La Commission régionale a publié son rapport final de 3 août. “En conclusion, après avoir évalué les données scientifiques et les témoignages du public, la commission estime que les bénéfices médicaux prouvés du cannabis / marijuana dans divers domaines dépassent les risques”, indique le rapport. Selon le rapport intitulé “En attente d'exhaler – sauver notre futur grâce à une politique sociale et juridique responsable en matière de marijuana” :

“This finding is consistent with those of numerous other national bodies/ Commissions in the region and globally and that of international bodies, the most influential of which have labelled the current legal regime ‘redundant’ and ‘obstructionist’. . . . The scientific data supports law reform to permit the use of marijuana, but in a controlled regulatory environment. A public health, rights-based, non-prohibitionist approach focused on high‐risk users and practices – similar to the approach favoured with alcohol and tobacco – allows for more control over the risk factors associated with cannabis‐related harms than the current, ineffective prohibition, which heightens health risks and induces social harms.”

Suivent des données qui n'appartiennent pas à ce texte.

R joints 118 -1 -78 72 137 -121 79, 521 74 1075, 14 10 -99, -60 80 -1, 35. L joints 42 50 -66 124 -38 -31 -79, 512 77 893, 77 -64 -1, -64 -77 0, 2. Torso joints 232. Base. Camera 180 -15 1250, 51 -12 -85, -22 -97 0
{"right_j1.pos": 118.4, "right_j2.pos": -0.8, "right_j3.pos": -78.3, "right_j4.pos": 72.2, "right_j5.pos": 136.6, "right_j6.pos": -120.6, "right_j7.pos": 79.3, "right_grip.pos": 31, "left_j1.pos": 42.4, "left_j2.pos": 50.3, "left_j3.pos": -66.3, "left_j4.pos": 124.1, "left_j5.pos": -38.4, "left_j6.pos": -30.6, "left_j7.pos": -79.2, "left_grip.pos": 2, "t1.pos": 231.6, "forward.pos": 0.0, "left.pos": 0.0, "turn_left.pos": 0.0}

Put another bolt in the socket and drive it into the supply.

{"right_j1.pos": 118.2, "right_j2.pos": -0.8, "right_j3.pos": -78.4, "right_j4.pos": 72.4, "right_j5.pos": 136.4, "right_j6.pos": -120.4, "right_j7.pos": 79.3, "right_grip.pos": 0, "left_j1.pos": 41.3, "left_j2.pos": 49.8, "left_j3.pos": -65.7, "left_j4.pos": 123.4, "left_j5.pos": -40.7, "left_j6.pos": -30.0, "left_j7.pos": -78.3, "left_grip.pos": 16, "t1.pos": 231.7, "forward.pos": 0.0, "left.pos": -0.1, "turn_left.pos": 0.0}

Ce constat est conforme à celui de nombreux autres organismes / commissions nationaux dans la région et dans le monde et avec celui d'organismes internationaux, dont les plus influents ont qualifié le régime juridique actuel de “redondant” et d'obstructionniste”… Les données scientifiques soutiennent la réforme de la loi pour permettre l'usage de la marijuana, mais dans un environnement réglementaire contrôlé. Une approche de santé publique non prohibitionniste fondée sur les droits, axée sur les utilisateurs et pratiques à haut risque – similaire à celle privilégiée pour l'alcool et le tabac – permet de mieux contrôler les facteurs de risque associés aux méfaits du cannabis que le système actuel, inefficace et qui augmente les risques de santé et entraîne des nuisances sociales.

Le rapport suggère aux gouvernement trois options possibles afin de mettre en œuvre leur conclusions : décriminaliser, légaliser la production de l’État ou légaliser la production du secteur privé, sous contrôle de l’État.

Le gouvernement de Trinité-et-Tobago est bien préparé pour tirer parti de l'immense capacité technique et infra-structurelle de sa production de pétrole et de gaz, pour devenir un leader et un pays clé dans l'industrie du cannabis et de la marijuana à l'échelle du CARICOM. Le CARICOM possède les atouts et l'expérience nécessaires à la réalisation technique et à la culture d'un volume suffisant de cannabis et de marijuana. Et ce qui est unique dans cette région, c'est qu'elle possède un mouvement social autochtone et une religion presque centenaire, le Mouvement rastafari, pour lesquels la marijuana joue un rôle essentiel, une activité pour laquelle les adeptes ont payé le prix injustement. Une industrie du cannabis développée pourrait répondre aux besoins médicaux de la population, créer des produits de valeur à vendre dans la région (nutraceutiques, papier à base de cannabis, etc…), créer des emplois et améliorer le niveau de vie de la classe ouvrière et de la population marginalisée de la région. Il s'agirait d'un mouvement réellement indépendant.

Nazma Muller est trinidadienne et membre du mouvement rastafarien. Elle est à la tête du Carribean Justice Collective, qui promeut la justice sociale et environnementale dans toute la région.